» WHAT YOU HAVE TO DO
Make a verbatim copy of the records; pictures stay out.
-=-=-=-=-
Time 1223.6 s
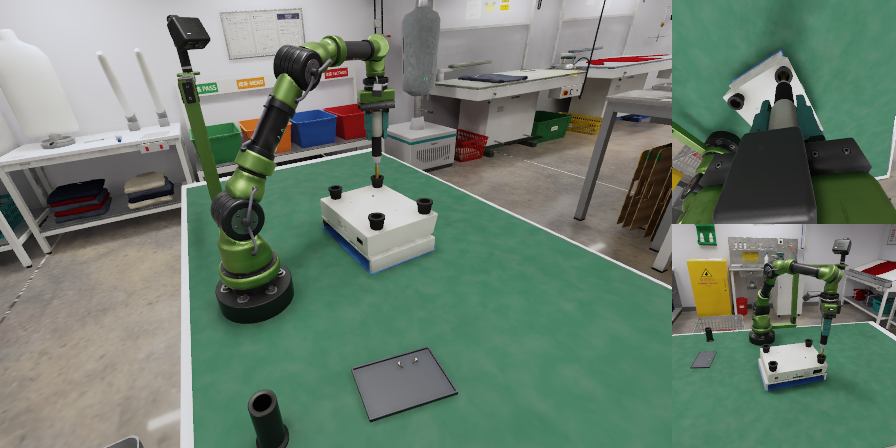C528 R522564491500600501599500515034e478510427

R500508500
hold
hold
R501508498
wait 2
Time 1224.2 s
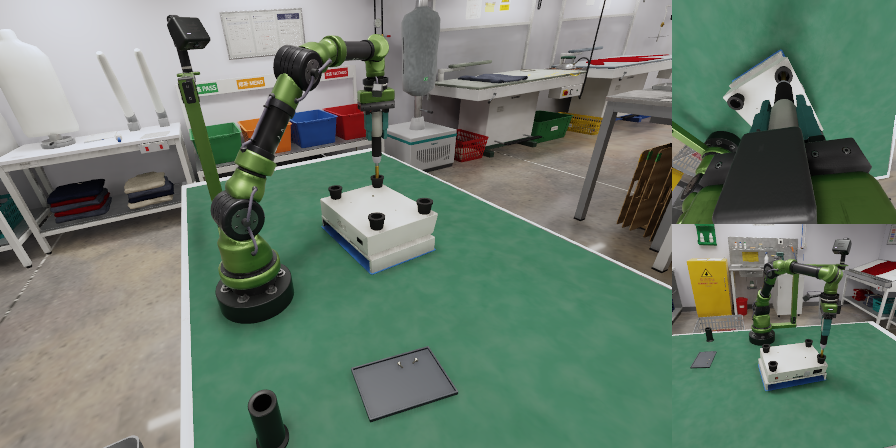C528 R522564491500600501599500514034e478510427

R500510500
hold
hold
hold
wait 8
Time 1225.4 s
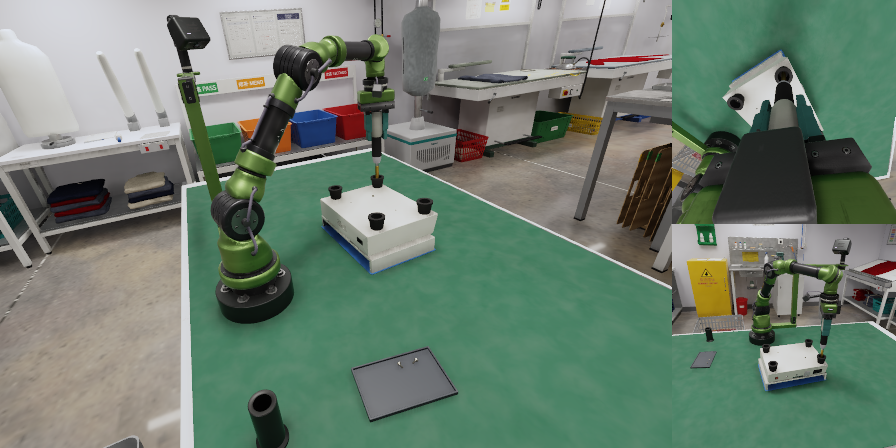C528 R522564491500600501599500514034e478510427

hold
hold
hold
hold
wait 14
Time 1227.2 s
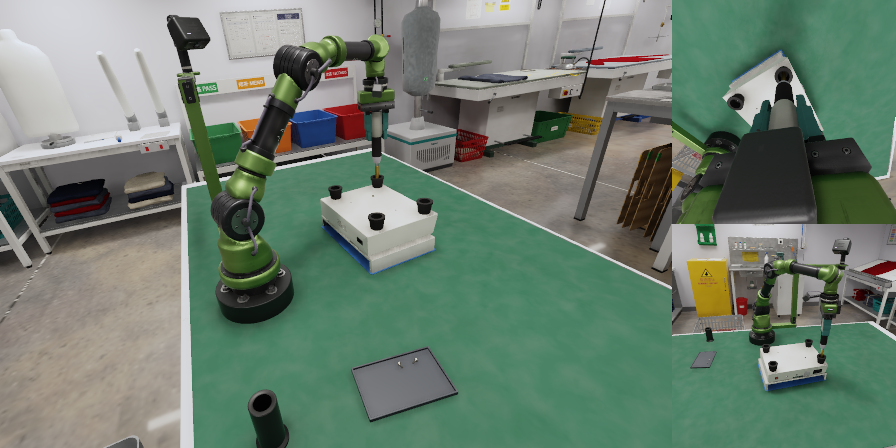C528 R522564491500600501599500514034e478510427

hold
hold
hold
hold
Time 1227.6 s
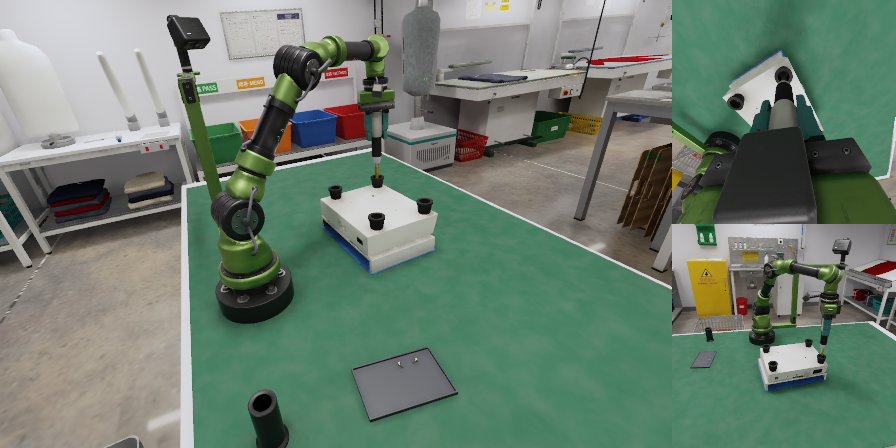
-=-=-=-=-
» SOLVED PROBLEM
Time 1223.6 s
C528 R522564491500600501599500515034e478510427

R500508500
hold
hold
R501508498
wait 2
Time 1224.2 s
C528 R522564491500600501599500514034e478510427

R500510500
hold
hold
hold
wait 8
Time 1225.4 s
C528 R522564491500600501599500514034e478510427

hold
hold
hold
hold
wait 14
Time 1227.2 s
C528 R522564491500600501599500514034e478510427

hold
hold
hold
hold
Time 1227.6 s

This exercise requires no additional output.